Néanmoins le Président de la République nommera pour la durée d’un mandat présidentiel le Vice-Président qui s’identifiera en quelques sortes comme son colistier. Il sera donc difficile au Président de la république de révoquer le Vice-Président, voir impossible. Bien plus que solennel, le choix devra donc être décisif et orienté vers une personne de confiance qui traditionnellement comme on a pu le voir dans l’histoire politique des grands pays fédéraux, est issu de la même famille politique.

La procédure de révision constitutionnelle s’avère dangereuse :
Toucher à la constitution c’est aussi toucher au consentement du peuple, aux droits et aux libertés, à la forme de l’Etat.
Y toucher c’est mettre à découvert le sacre du peuple, le mettre en danger. Qui dit que ce projet de révision ne cache pas une autre intention secondaire jugé fallacieuse ? un intérêt politique bien particulier ?
C’est la question qui est posé par beaucoup de concitoyens.

Faut-il profiter de ce référendum constitutionnel pour apporter d’autres modifications à la Constitution et notamment les dispositions vieillottes pour renforcer nos institutions républicaines et les droits les plus fondamentaux des citoyens tchadiens ? Ne faudrait-il pas travailler sur une évolution et une adaptation des textes constitutionnels à notre contexte politique, économique et sociale actuel ?

Une révision constitutionnelle ne s’effectue pas tous les jours et demande du temps, de l’énergie, une planification, une entente politique autour du projet mais aussi une étude approfondie de ce que l’on veut modifier pour l’adapter aux générations actuelles et futures. Les dispositions à réviser sont nombreuses et sont actuellement pour la plupart liberticides.
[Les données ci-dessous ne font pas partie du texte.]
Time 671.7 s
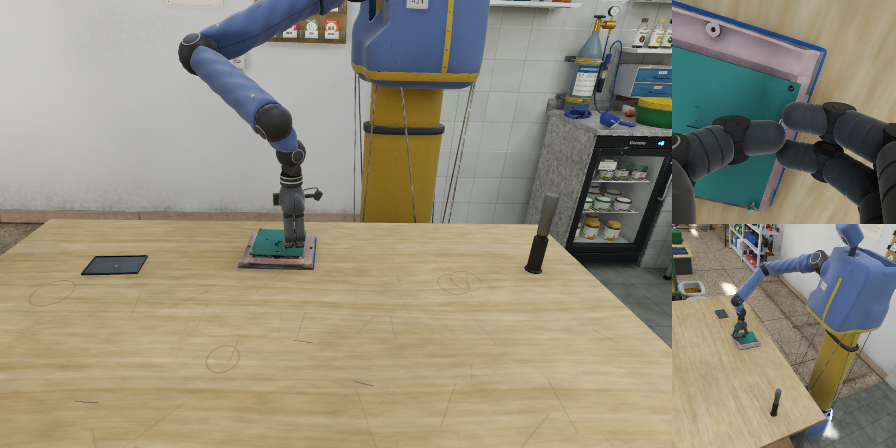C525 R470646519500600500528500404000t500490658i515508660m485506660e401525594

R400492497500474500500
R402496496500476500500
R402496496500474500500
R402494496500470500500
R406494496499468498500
Ces questions sont au centre du débat de la fédération et tendent à diviser l’opinion publique, certains courants s’inquiètent de la fédération et notamment dans le fait que les régions actuelles ne disposent pas tous des mêmes capacités matérielles, financières, géologiques, et humaines. Ces différences de capacités impactent très fortement dans les prévisions de développement autonomes de ces futurs Etats fédérés et nécessitent en amont de réfléchir à un système équitable de péréquation des richesses.

L’aspect sécuritaire ne saurait être facilement et correctement partagé entre les territoires, ce serait un processus biaisé et prématuré au Tchad où les reines de la sécurité et de l’armée sont fortement concentrées.  

D’un point de vue final, si les mêmes tares de l’Etat unitaire adviennent à se recomposer dans le futur Etat fédéral, l’échec sera cuisant et fatal pour l’avenir du Tchad, néanmoins si ce projet de fédéralisation est animé d’une véritable volonté politique commune d’aller de l’avant en prenant en compte certains impératifs alors il faudrait plaider pour et voter pour ce projet lors du prochain référendum. C’est au pouvoir exécutif d’étayer une réponse concise et précise au doute commun quant à la révision constitutionnelle à l’approche.